NEW YORK — The gold price jumped to a record near $4,550 an ounce as 2025 ended with thin holiday trading and a rush to safe havens, while silver briefly topped $70 before whipping lower in a volatile year-end reversal, Dec. 31, 2025.
The swings capped a year in which precious metals were both protection and profit, powered by easier interest rates, a softer dollar and resilient demand from central banks and investors.
Gold price surge caps a whipsaw finish
Spot gold touched an all-time high of $4,549.71 this month and was still up about 66% for the year, its biggest annual gain since 1979, according to a Reuters year-end report on bullion markets. Even after late profit-taking, the gold price remained far above where it started 2025.
Trading mechanics also mattered. A CME notice raising margin requirements for several metals contracts increased the cash traders must post to maintain futures positions, a change that can accelerate selling when volatility spikes.
Why the gold price ran so far in 2025
Macro forces did most of the heavy lifting. In a late-December review, Reuters pointed to rate cuts, dollar weakness and heavy institutional demand, including central banks on track to buy about 850 tons of gold in 2025 and physically backed gold ETFs drawing about $82 billion of inflows, equivalent to roughly 749 tons.
Placed in a longer arc, 2025’s gold price leap looks like the latest, and largest, step in a series of breakouts. In 2011, gold ran to what was then a record near $1,911 and then pulled back hard amid volatile trading, as described in a Reuters report from August 2011. In 2020, it crossed $2,000 for the first time during the pandemic stimulus wave, Reuters reported at the time.
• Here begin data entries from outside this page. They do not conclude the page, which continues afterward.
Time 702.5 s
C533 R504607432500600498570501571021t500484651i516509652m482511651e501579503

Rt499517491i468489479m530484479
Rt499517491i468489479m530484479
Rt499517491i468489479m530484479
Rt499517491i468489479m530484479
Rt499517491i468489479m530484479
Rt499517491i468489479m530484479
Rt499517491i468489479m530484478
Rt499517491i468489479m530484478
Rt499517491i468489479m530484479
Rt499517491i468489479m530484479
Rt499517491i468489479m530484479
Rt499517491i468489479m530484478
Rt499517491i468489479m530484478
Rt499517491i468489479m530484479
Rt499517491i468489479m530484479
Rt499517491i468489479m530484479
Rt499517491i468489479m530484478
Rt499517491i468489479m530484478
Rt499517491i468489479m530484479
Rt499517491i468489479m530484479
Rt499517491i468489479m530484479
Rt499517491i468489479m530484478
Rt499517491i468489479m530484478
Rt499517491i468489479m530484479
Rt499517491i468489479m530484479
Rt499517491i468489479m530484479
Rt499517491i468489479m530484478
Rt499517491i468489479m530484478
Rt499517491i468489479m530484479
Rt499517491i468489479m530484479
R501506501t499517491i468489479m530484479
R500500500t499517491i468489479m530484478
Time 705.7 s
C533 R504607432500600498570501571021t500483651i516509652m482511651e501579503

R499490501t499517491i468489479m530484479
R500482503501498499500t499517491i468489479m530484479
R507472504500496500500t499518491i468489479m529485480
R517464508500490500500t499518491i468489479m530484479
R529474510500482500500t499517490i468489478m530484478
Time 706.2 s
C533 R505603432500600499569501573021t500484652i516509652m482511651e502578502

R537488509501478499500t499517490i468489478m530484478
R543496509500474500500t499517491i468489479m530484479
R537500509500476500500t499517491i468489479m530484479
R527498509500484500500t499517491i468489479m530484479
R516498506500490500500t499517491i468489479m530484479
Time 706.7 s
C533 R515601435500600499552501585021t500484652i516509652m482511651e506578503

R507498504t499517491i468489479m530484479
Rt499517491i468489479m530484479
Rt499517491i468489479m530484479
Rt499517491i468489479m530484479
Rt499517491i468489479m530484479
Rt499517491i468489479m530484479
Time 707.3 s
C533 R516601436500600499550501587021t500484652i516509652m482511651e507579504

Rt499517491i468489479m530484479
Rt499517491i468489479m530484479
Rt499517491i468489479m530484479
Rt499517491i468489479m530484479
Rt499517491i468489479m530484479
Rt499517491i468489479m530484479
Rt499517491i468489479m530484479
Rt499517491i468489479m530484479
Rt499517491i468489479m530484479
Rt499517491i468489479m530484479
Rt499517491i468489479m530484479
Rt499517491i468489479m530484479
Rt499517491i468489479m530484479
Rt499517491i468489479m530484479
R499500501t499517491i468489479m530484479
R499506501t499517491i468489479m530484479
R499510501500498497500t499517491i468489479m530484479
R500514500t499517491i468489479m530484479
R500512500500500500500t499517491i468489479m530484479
Silver tops $70 and flirts with $80-plus
Silver’s run was even more explosive. The metal first cracked $70 an ounce on Dec. 23 on tightening supply and surging demand from both manufacturers and investors, Reuters reported when spot silver hit $70 for the first time. By the final week of the year it had surged to a record $83.62 before sliding back toward the low $70s — still up more than 150% in 2025 as industrial and investment demand collided with low inventories.
The speed revived comparisons to earlier blowups in the metal. The 1980 crash known as “Silver Thursday”, tied to heavy leverage and forced liquidation, remains a reference point for why silver can gap violently when positioning becomes one-sided, as detailed in Investopedia’s history of the Hunt brothers episode.
What comes after a blockbuster year
For 2026, the question is whether today’s gold price can hold near record territory if growth steadies — or whether new shocks pull even more money into bullion. Investopedia’s outlook for next year says many forecasts cluster between roughly $4,000 and $5,000 an ounce.
After a year defined by outsized gains and sudden air pockets, traders say the gold price narrative now hinges on whether lower real yields, official-sector buying and persistent uncertainty remain in place — and whether silver’s industrial squeeze can justify prices that have outrun gold.